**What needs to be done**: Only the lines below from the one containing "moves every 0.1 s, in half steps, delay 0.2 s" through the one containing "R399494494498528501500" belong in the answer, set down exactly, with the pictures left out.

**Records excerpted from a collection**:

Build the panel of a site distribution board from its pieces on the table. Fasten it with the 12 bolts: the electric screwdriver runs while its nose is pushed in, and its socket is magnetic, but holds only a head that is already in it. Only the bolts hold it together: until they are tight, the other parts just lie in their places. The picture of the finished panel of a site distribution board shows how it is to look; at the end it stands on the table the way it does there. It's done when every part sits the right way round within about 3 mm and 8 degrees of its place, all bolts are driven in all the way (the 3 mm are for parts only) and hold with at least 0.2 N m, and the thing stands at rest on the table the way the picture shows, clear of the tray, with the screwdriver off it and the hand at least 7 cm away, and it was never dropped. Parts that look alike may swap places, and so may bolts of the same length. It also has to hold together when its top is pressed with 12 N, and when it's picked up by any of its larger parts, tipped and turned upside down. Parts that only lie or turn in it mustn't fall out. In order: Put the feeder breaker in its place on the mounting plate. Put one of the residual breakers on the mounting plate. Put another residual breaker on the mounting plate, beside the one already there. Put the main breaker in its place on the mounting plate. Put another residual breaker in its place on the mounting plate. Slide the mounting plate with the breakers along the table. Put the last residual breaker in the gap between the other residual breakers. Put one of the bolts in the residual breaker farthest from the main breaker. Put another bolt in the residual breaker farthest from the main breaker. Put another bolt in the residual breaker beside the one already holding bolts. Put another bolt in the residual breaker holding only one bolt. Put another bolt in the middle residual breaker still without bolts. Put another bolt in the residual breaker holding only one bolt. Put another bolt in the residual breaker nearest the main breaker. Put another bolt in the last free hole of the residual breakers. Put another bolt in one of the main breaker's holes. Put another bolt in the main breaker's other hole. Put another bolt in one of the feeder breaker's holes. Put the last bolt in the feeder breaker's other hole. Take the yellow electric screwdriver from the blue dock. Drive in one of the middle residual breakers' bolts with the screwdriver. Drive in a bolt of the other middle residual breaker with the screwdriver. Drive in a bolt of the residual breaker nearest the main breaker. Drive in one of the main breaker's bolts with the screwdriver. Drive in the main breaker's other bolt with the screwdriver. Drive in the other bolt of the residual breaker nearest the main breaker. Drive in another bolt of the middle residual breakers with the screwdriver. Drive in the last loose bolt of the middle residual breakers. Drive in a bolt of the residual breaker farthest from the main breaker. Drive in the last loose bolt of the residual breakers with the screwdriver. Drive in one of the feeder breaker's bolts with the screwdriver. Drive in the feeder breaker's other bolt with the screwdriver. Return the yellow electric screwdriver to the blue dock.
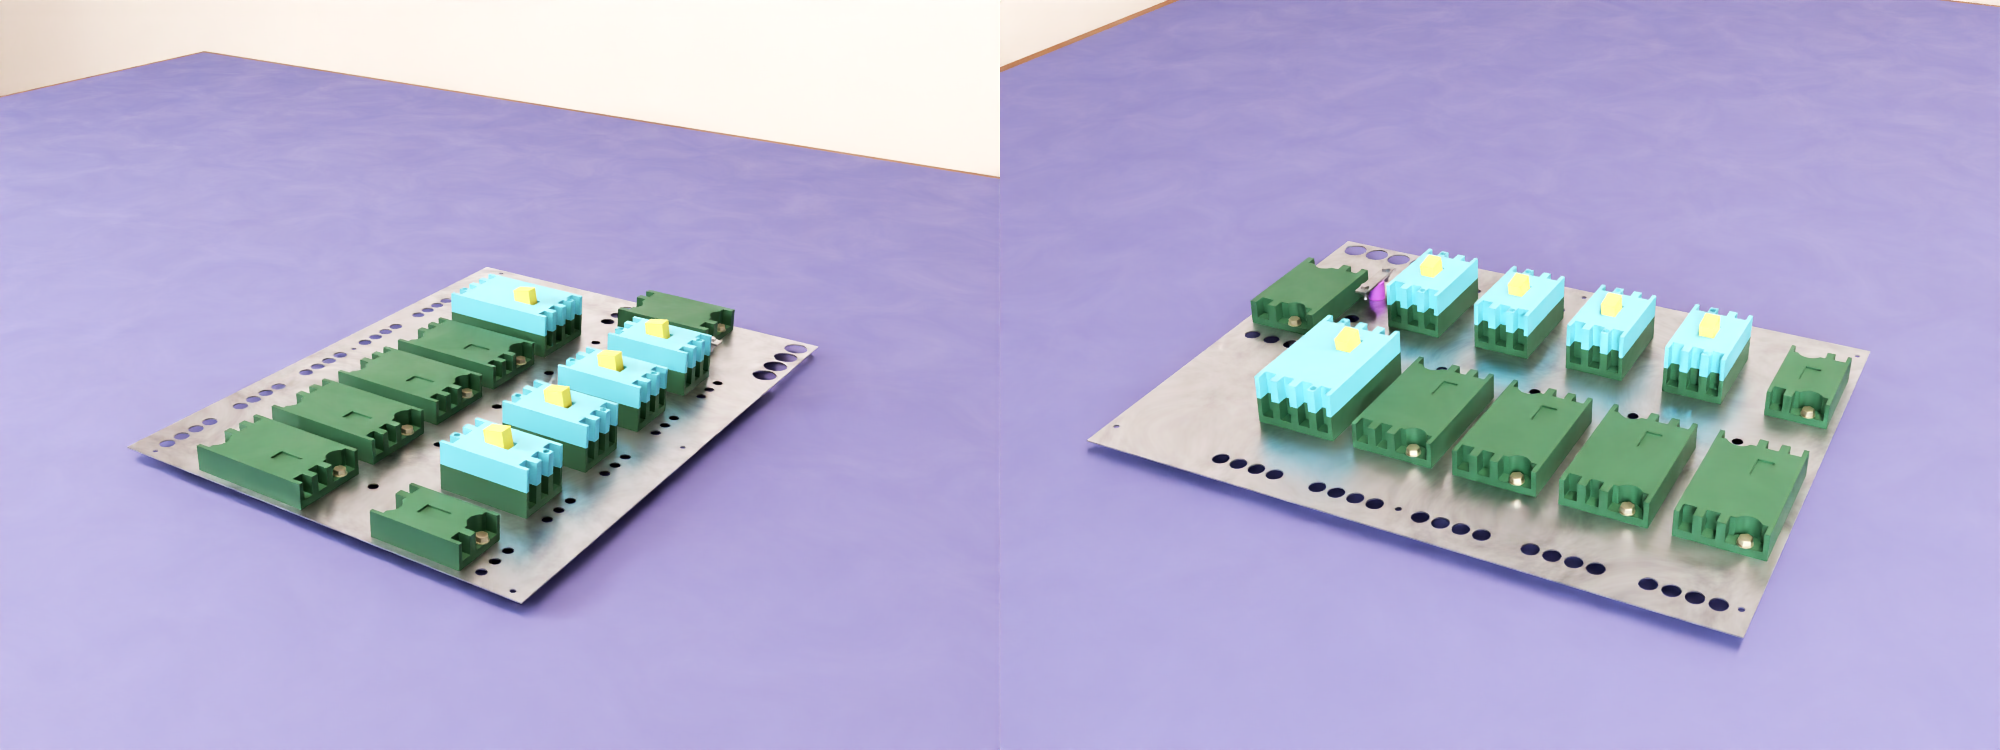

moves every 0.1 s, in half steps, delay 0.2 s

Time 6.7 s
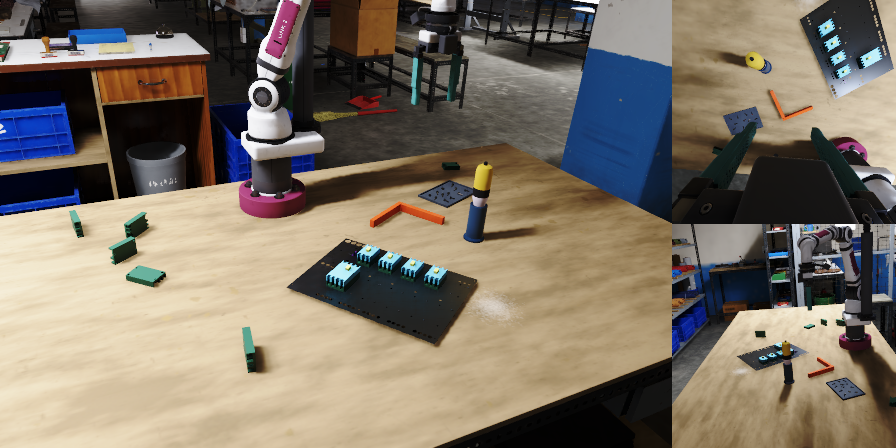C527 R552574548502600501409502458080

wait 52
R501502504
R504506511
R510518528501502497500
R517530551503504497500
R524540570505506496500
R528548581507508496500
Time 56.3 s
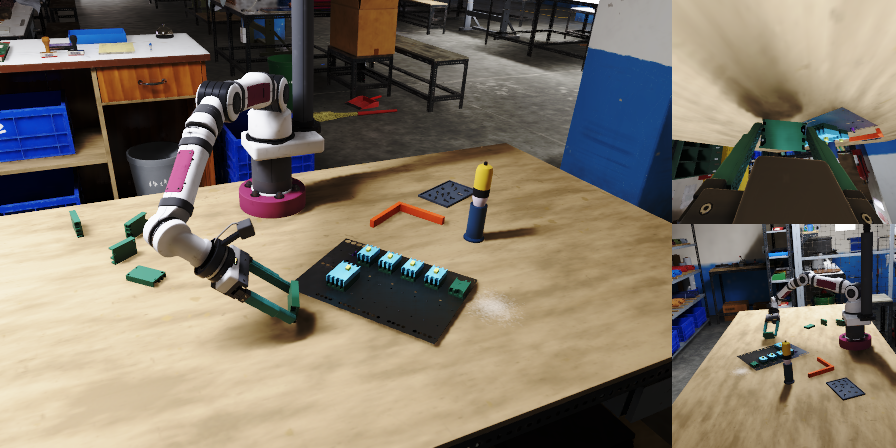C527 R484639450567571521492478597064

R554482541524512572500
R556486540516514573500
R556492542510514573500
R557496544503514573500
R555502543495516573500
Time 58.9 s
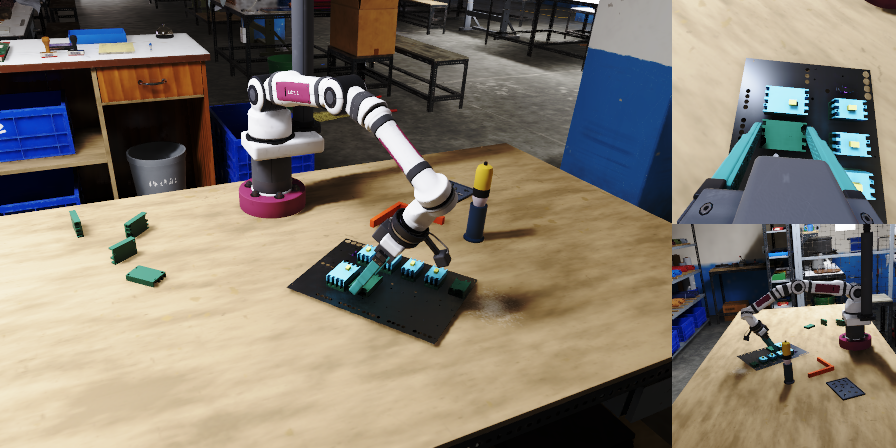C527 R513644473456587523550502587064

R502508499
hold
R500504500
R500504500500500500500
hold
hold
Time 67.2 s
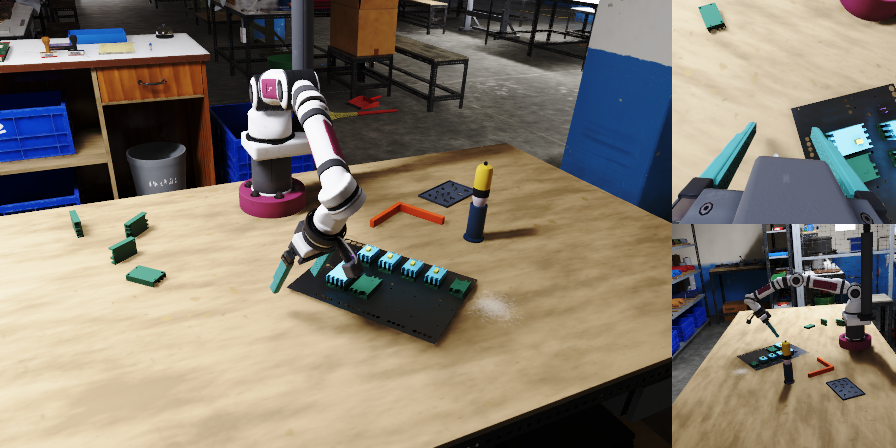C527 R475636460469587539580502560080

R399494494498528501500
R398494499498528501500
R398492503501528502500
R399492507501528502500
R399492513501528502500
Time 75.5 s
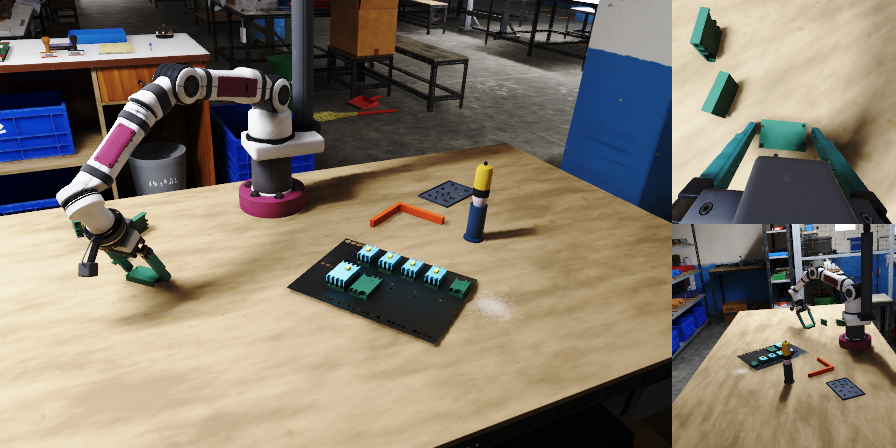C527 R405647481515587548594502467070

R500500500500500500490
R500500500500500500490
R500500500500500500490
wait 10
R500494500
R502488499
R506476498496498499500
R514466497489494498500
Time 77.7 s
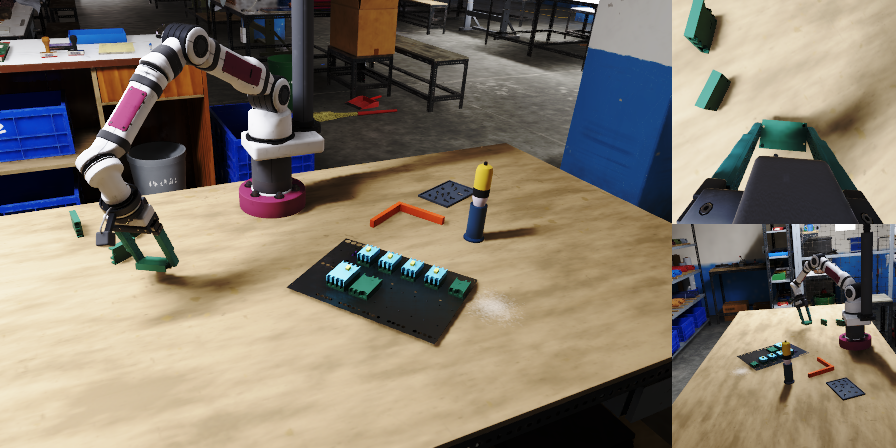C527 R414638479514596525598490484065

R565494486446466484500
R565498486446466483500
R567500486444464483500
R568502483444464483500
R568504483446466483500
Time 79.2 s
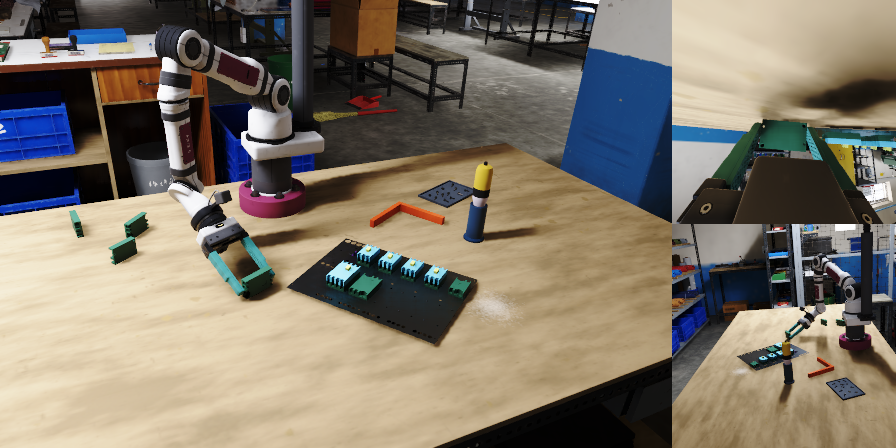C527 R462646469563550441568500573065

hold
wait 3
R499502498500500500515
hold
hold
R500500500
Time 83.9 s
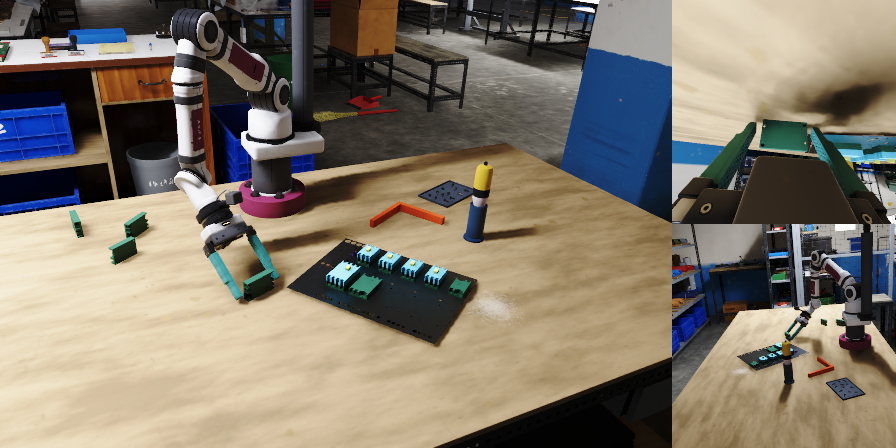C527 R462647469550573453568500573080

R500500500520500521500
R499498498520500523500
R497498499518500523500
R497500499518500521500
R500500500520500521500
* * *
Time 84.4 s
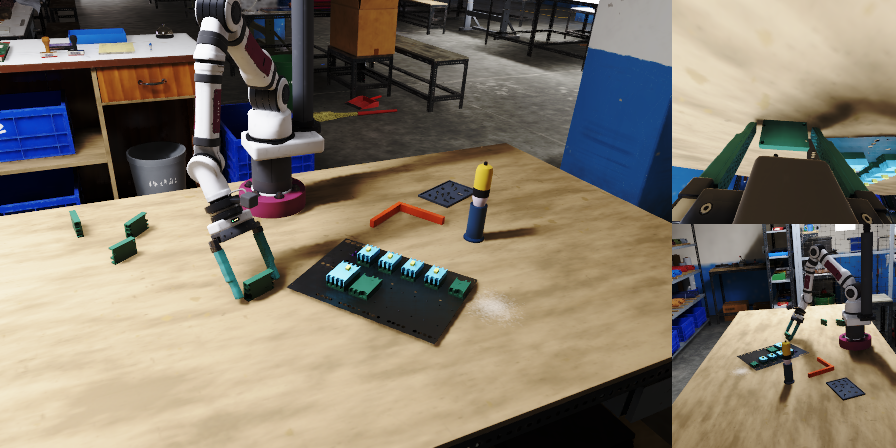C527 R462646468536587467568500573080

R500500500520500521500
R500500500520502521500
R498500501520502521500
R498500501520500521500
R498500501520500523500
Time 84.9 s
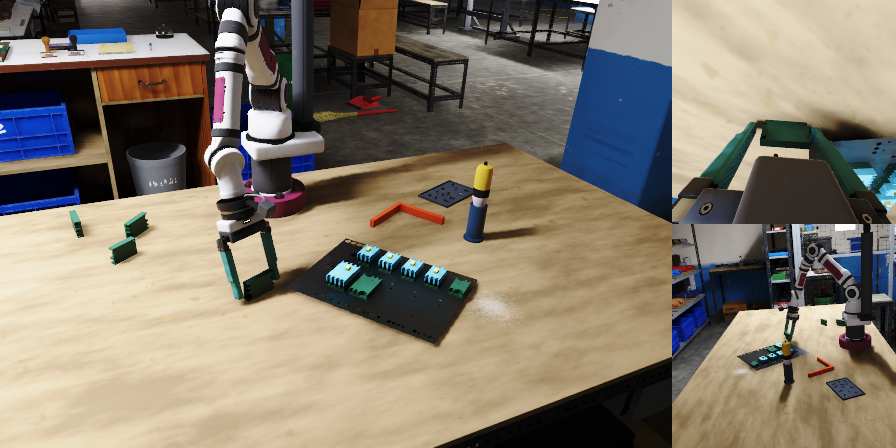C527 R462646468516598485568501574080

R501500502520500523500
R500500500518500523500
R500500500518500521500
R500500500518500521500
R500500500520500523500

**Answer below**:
moves every 0.1 s, in half steps, delay 0.2 s

Time 6.7 s
C527 R552574548502600501409502458080

wait 52
R501502504
R504506511
R510518528501502497500
R517530551503504497500
R524540570505506496500
R528548581507508496500
Time 56.3 s
C527 R484639450567571521492478597064

R554482541524512572500
R556486540516514573500
R556492542510514573500
R557496544503514573500
R555502543495516573500
Time 58.9 s
C527 R513644473456587523550502587064

R502508499
hold
R500504500
R500504500500500500500
hold
hold
Time 67.2 s
C527 R475636460469587539580502560080

R399494494498528501500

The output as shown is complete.